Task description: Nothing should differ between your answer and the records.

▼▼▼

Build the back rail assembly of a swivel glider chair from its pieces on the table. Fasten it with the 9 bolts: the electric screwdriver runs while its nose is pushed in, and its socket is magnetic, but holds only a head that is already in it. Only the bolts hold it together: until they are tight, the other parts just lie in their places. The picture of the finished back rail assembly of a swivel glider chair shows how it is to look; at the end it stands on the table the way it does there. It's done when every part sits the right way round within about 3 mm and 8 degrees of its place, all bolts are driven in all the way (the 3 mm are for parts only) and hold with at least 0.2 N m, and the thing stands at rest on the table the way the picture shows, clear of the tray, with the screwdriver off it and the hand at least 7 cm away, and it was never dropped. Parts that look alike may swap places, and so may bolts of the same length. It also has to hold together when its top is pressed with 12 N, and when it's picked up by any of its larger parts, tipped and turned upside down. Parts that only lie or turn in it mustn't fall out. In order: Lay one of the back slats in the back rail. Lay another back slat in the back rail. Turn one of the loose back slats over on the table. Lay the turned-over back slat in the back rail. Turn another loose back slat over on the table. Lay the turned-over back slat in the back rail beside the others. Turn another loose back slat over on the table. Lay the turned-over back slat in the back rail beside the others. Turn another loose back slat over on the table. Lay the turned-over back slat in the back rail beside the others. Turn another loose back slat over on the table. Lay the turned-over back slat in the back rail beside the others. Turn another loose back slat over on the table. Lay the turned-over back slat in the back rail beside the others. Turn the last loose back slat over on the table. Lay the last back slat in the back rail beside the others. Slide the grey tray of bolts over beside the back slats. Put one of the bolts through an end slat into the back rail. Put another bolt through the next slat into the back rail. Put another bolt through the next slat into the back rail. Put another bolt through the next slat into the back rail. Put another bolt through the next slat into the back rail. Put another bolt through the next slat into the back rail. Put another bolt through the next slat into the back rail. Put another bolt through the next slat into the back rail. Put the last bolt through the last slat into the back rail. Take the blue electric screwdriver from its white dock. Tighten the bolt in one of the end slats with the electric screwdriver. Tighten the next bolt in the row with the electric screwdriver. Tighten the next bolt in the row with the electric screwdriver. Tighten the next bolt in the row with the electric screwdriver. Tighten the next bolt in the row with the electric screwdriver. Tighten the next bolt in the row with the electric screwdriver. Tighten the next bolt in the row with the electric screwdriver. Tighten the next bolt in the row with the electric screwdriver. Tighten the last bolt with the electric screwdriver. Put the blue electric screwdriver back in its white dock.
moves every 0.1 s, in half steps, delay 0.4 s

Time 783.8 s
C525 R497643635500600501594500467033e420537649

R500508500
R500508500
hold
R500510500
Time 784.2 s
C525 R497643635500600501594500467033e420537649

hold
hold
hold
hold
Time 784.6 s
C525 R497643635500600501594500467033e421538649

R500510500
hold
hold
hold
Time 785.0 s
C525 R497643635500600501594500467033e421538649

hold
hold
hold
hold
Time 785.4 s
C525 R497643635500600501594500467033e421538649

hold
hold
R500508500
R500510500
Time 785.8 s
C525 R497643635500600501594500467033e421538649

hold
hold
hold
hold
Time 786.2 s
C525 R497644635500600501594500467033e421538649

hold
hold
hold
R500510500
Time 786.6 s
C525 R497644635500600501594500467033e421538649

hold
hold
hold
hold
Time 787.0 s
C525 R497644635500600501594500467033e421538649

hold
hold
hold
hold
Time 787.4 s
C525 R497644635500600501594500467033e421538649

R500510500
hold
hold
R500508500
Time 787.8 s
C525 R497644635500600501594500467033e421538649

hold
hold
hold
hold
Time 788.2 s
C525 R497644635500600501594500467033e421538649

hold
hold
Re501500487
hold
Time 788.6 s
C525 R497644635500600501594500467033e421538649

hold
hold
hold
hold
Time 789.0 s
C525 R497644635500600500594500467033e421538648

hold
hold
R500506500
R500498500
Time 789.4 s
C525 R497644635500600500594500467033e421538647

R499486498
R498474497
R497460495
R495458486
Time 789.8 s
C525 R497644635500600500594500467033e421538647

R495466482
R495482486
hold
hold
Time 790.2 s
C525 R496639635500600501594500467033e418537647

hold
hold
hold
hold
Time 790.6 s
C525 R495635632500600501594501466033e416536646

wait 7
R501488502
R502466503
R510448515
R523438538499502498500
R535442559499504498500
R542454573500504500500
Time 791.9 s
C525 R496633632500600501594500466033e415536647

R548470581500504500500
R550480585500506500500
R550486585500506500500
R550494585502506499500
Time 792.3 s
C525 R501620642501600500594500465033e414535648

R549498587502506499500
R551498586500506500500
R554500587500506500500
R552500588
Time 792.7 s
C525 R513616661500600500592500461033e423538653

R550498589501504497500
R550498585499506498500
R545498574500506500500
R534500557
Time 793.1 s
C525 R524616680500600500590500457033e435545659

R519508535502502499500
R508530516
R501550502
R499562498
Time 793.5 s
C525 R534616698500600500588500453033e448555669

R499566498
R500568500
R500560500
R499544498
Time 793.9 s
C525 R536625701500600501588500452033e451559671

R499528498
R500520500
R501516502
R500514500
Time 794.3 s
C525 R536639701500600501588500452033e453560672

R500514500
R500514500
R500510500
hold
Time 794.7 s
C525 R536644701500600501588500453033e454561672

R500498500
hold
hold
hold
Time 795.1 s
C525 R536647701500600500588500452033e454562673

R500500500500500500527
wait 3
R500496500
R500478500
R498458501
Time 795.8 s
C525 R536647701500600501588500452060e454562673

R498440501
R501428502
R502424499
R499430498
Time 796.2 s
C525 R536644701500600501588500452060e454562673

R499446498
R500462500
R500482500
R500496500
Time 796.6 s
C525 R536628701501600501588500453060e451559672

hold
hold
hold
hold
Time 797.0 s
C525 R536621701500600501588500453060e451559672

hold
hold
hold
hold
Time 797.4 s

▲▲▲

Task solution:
Build the back rail assembly of a swivel glider chair from its pieces on the table. Fasten it with the 9 bolts: the electric screwdriver runs while its nose is pushed in, and its socket is magnetic, but holds only a head that is already in it. Only the bolts hold it together: until they are tight, the other parts just lie in their places. The picture of the finished back rail assembly of a swivel glider chair shows how it is to look; at the end it stands on the table the way it does there. It's done when every part sits the right way round within about 3 mm and 8 degrees of its place, all bolts are driven in all the way (the 3 mm are for parts only) and hold with at least 0.2 N m, and the thing stands at rest on the table the way the picture shows, clear of the tray, with the screwdriver off it and the hand at least 7 cm away, and it was never dropped. Parts that look alike may swap places, and so may bolts of the same length. It also has to hold together when its top is pressed with 12 N, and when it's picked up by any of its larger parts, tipped and turned upside down. Parts that only lie or turn in it mustn't fall out. In order: Lay one of the back slats in the back rail. Lay another back slat in the back rail. Turn one of the loose back slats over on the table. Lay the turned-over back slat in the back rail. Turn another loose back slat over on the table. Lay the turned-over back slat in the back rail beside the others. Turn another loose back slat over on the table. Lay the turned-over back slat in the back rail beside the others. Turn another loose back slat over on the table. Lay the turned-over back slat in the back rail beside the others. Turn another loose back slat over on the table. Lay the turned-over back slat in the back rail beside the others. Turn another loose back slat over on the table. Lay the turned-over back slat in the back rail beside the others. Turn the last loose back slat over on the table. Lay the last back slat in the back rail beside the others. Slide the grey tray of bolts over beside the back slats. Put one of the bolts through an end slat into the back rail. Put another bolt through the next slat into the back rail. Put another bolt through the next slat into the back rail. Put another bolt through the next slat into the back rail. Put another bolt through the next slat into the back rail. Put another bolt through the next slat into the back rail. Put another bolt through the next slat into the back rail. Put another bolt through the next slat into the back rail. Put the last bolt through the last slat into the back rail. Take the blue electric screwdriver from its white dock. Tighten the bolt in one of the end slats with the electric screwdriver. Tighten the next bolt in the row with the electric screwdriver. Tighten the next bolt in the row with the electric screwdriver. Tighten the next bolt in the row with the electric screwdriver. Tighten the next bolt in the row with the electric screwdriver. Tighten the next bolt in the row with the electric screwdriver. Tighten the next bolt in the row with the electric screwdriver. Tighten the next bolt in the row with the electric screwdriver. Tighten the last bolt with the electric screwdriver. Put the blue electric screwdriver back in its white dock.
moves every 0.1 s, in half steps, delay 0.4 s

Time 783.8 s
C525 R497643635500600501594500467033e420537649

R500508500
R500508500
hold
R500510500
Time 784.2 s
C525 R497643635500600501594500467033e420537649

hold
hold
hold
hold
Time 784.6 s
C525 R497643635500600501594500467033e421538649

R500510500
hold
hold
hold
Time 785.0 s
C525 R497643635500600501594500467033e421538649

hold
hold
hold
hold
Time 785.4 s
C525 R497643635500600501594500467033e421538649

hold
hold
R500508500
R500510500
Time 785.8 s
C525 R497643635500600501594500467033e421538649

hold
hold
hold
hold
Time 786.2 s
C525 R497644635500600501594500467033e421538649

hold
hold
hold
R500510500
Time 786.6 s
C525 R497644635500600501594500467033e421538649

hold
hold
hold
hold
Time 787.0 s
C525 R497644635500600501594500467033e421538649

hold
hold
hold
hold
Time 787.4 s
C525 R497644635500600501594500467033e421538649

R500510500
hold
hold
R500508500
Time 787.8 s
C525 R497644635500600501594500467033e421538649

hold
hold
hold
hold
Time 788.2 s
C525 R497644635500600501594500467033e421538649

hold
hold
Re501500487
hold
Time 788.6 s
C525 R497644635500600501594500467033e421538649

hold
hold
hold
hold
Time 789.0 s
C525 R497644635500600500594500467033e421538648

hold
hold
R500506500
R500498500
Time 789.4 s
C525 R497644635500600500594500467033e421538647

R499486498
R498474497
R497460495
R495458486
Time 789.8 s
C525 R497644635500600500594500467033e421538647

R495466482
R495482486
hold
hold
Time 790.2 s
C525 R496639635500600501594500467033e418537647

hold
hold
hold
hold
Time 790.6 s
C525 R495635632500600501594501466033e416536646

wait 7
R501488502
R502466503
R510448515
R523438538499502498500
R535442559499504498500
R542454573500504500500
Time 791.9 s
C525 R496633632500600501594500466033e415536647

R548470581500504500500
R550480585500506500500
R550486585500506500500
R550494585502506499500
Time 792.3 s
C525 R501620642501600500594500465033e414535648

R549498587502506499500
R551498586500506500500
R554500587500506500500
R552500588
Time 792.7 s
C525 R513616661500600500592500461033e423538653

R550498589501504497500
R550498585499506498500
R545498574500506500500
R534500557
Time 793.1 s
C525 R524616680500600500590500457033e435545659

R519508535502502499500
R508530516
R501550502
R499562498
Time 793.5 s
C525 R534616698500600500588500453033e448555669

R499566498
R500568500
R500560500
R499544498
Time 793.9 s
C525 R536625701500600501588500452033e451559671

R499528498
R500520500
R501516502
R500514500
Time 794.3 s
C525 R536639701500600501588500452033e453560672

R500514500
R500514500
R500510500
hold
Time 794.7 s
C525 R536644701500600501588500453033e454561672

R500498500
hold
hold
hold
Time 795.1 s
C525 R536647701500600500588500452033e454562673

R500500500500500500527
wait 3
R500496500
R500478500
R498458501
Time 795.8 s
C525 R536647701500600501588500452060e454562673

R498440501
R501428502
R502424499
R499430498
Time 796.2 s
C525 R536644701500600501588500452060e454562673

R499446498
R500462500
R500482500
R500496500
Time 796.6 s
C525 R536628701501600501588500453060e451559672

hold
hold
hold
hold
Time 797.0 s
C525 R536621701500600501588500453060e451559672

hold
hold
hold
hold
Time 797.4 s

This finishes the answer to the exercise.